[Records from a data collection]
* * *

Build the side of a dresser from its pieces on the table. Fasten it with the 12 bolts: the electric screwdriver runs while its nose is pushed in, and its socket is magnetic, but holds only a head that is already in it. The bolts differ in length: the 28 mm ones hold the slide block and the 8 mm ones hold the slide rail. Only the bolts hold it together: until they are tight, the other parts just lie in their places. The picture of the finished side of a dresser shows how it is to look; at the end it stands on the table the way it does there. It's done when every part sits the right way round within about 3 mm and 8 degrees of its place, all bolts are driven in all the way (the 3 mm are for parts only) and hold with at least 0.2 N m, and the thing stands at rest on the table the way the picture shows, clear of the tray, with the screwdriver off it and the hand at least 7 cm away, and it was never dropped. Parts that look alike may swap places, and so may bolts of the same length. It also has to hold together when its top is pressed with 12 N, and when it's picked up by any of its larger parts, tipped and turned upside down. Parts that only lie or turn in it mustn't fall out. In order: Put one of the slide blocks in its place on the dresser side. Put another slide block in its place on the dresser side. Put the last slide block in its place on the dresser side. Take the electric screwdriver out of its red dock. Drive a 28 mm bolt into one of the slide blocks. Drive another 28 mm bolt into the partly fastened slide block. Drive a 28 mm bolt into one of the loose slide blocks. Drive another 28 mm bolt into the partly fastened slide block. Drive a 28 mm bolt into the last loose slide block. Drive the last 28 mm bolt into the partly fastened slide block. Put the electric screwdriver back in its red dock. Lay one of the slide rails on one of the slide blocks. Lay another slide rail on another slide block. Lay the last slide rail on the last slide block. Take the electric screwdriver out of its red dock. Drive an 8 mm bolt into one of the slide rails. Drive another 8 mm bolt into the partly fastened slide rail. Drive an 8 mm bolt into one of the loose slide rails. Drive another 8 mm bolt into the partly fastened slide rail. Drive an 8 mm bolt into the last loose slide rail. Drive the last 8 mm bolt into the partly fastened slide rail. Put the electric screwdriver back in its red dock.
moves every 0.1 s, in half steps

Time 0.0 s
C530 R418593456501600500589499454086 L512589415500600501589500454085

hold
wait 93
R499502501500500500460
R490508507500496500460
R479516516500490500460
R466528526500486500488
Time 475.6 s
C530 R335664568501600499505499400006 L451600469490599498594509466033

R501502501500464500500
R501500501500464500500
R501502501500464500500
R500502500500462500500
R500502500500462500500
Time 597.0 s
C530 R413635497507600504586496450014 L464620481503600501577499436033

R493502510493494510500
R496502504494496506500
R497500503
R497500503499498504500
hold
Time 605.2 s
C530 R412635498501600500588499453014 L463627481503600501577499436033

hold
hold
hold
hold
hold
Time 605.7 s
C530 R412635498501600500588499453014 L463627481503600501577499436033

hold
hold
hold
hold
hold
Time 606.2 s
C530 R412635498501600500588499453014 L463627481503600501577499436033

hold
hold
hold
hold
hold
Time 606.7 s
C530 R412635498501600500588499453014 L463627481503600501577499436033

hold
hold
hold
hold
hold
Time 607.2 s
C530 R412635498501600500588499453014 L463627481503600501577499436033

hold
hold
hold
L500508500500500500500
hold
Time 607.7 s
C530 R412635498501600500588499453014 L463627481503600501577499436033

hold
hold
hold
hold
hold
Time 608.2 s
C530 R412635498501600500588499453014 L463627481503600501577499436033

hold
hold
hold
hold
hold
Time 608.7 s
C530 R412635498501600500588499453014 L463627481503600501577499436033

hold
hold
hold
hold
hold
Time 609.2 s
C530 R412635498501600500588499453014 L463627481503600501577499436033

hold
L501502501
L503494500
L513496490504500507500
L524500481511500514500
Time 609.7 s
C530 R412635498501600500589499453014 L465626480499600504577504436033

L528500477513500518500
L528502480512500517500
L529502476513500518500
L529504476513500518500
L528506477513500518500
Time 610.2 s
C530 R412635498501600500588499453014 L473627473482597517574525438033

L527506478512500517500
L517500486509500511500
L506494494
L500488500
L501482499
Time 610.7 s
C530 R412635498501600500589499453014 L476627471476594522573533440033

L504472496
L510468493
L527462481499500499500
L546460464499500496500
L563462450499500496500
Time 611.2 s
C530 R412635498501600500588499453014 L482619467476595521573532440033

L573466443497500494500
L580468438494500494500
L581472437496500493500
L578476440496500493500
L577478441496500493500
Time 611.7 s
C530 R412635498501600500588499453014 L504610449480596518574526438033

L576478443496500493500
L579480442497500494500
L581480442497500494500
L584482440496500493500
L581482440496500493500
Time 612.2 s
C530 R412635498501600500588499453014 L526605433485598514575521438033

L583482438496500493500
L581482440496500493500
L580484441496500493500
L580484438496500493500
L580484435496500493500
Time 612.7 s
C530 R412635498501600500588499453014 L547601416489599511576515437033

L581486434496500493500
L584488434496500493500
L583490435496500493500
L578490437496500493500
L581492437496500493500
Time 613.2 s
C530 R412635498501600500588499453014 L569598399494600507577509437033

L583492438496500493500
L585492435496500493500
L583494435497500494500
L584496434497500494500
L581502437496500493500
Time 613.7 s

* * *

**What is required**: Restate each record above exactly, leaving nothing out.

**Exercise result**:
Build the side of a dresser from its pieces on the table. Fasten it with the 12 bolts: the electric screwdriver runs while its nose is pushed in, and its socket is magnetic, but holds only a head that is already in it. The bolts differ in length: the 28 mm ones hold the slide block and the 8 mm ones hold the slide rail. Only the bolts hold it together: until they are tight, the other parts just lie in their places. The picture of the finished side of a dresser shows how it is to look; at the end it stands on the table the way it does there. It's done when every part sits the right way round within about 3 mm and 8 degrees of its place, all bolts are driven in all the way (the 3 mm are for parts only) and hold with at least 0.2 N m, and the thing stands at rest on the table the way the picture shows, clear of the tray, with the screwdriver off it and the hand at least 7 cm away, and it was never dropped. Parts that look alike may swap places, and so may bolts of the same length. It also has to hold together when its top is pressed with 12 N, and when it's picked up by any of its larger parts, tipped and turned upside down. Parts that only lie or turn in it mustn't fall out. In order: Put one of the slide blocks in its place on the dresser side. Put another slide block in its place on the dresser side. Put the last slide block in its place on the dresser side. Take the electric screwdriver out of its red dock. Drive a 28 mm bolt into one of the slide blocks. Drive another 28 mm bolt into the partly fastened slide block. Drive a 28 mm bolt into one of the loose slide blocks. Drive another 28 mm bolt into the partly fastened slide block. Drive a 28 mm bolt into the last loose slide block. Drive the last 28 mm bolt into the partly fastened slide block. Put the electric screwdriver back in its red dock. Lay one of the slide rails on one of the slide blocks. Lay another slide rail on another slide block. Lay the last slide rail on the last slide block. Take the electric screwdriver out of its red dock. Drive an 8 mm bolt into one of the slide rails. Drive another 8 mm bolt into the partly fastened slide rail. Drive an 8 mm bolt into one of the loose slide rails. Drive another 8 mm bolt into the partly fastened slide rail. Drive an 8 mm bolt into the last loose slide rail. Drive the last 8 mm bolt into the partly fastened slide rail. Put the electric screwdriver back in its red dock.
moves every 0.1 s, in half steps

Time 0.0 s
C530 R418593456501600500589499454086 L512589415500600501589500454085

hold
wait 93
R499502501500500500460
R490508507500496500460
R479516516500490500460
R466528526500486500488
Time 475.6 s
C530 R335664568501600499505499400006 L451600469490599498594509466033

R501502501500464500500
R501500501500464500500
R501502501500464500500
R500502500500462500500
R500502500500462500500
Time 597.0 s
C530 R413635497507600504586496450014 L464620481503600501577499436033

R493502510493494510500
R496502504494496506500
R497500503
R497500503499498504500
hold
Time 605.2 s
C530 R412635498501600500588499453014 L463627481503600501577499436033

hold
hold
hold
hold
hold
Time 605.7 s
C530 R412635498501600500588499453014 L463627481503600501577499436033

hold
hold
hold
hold
hold
Time 606.2 s
C530 R412635498501600500588499453014 L463627481503600501577499436033

hold
hold
hold
hold
hold
Time 606.7 s
C530 R412635498501600500588499453014 L463627481503600501577499436033

hold
hold
hold
hold
hold
Time 607.2 s
C530 R412635498501600500588499453014 L463627481503600501577499436033

hold
hold
hold
L500508500500500500500
hold
Time 607.7 s
C530 R412635498501600500588499453014 L463627481503600501577499436033

hold
hold
hold
hold
hold
Time 608.2 s
C530 R412635498501600500588499453014 L463627481503600501577499436033

hold
hold
hold
hold
hold
Time 608.7 s
C530 R412635498501600500588499453014 L463627481503600501577499436033

hold
hold
hold
hold
hold
Time 609.2 s
C530 R412635498501600500588499453014 L463627481503600501577499436033

hold
L501502501
L503494500
L513496490504500507500
L524500481511500514500
Time 609.7 s
C530 R412635498501600500589499453014 L465626480499600504577504436033

L528500477513500518500
L528502480512500517500
L529502476513500518500
L529504476513500518500
L528506477513500518500
Time 610.2 s
C530 R412635498501600500588499453014 L473627473482597517574525438033

L527506478512500517500
L517500486509500511500
L506494494
L500488500
L501482499
Time 610.7 s
C530 R412635498501600500589499453014 L476627471476594522573533440033

L504472496
L510468493
L527462481499500499500
L546460464499500496500
L563462450499500496500
Time 611.2 s
C530 R412635498501600500588499453014 L482619467476595521573532440033

L573466443497500494500
L580468438494500494500
L581472437496500493500
L578476440496500493500
L577478441496500493500
Time 611.7 s
C530 R412635498501600500588499453014 L504610449480596518574526438033

L576478443496500493500
L579480442497500494500
L581480442497500494500
L584482440496500493500
L581482440496500493500
Time 612.2 s
C530 R412635498501600500588499453014 L526605433485598514575521438033

L583482438496500493500
L581482440496500493500
L580484441496500493500
L580484438496500493500
L580484435496500493500
Time 612.7 s
C530 R412635498501600500588499453014 L547601416489599511576515437033

L581486434496500493500
L584488434496500493500
L583490435496500493500
L578490437496500493500
L581492437496500493500
Time 613.2 s
C530 R412635498501600500588499453014 L569598399494600507577509437033

L583492438496500493500
L585492435496500493500
L583494435497500494500
L584496434497500494500
L581502437496500493500
Time 613.7 s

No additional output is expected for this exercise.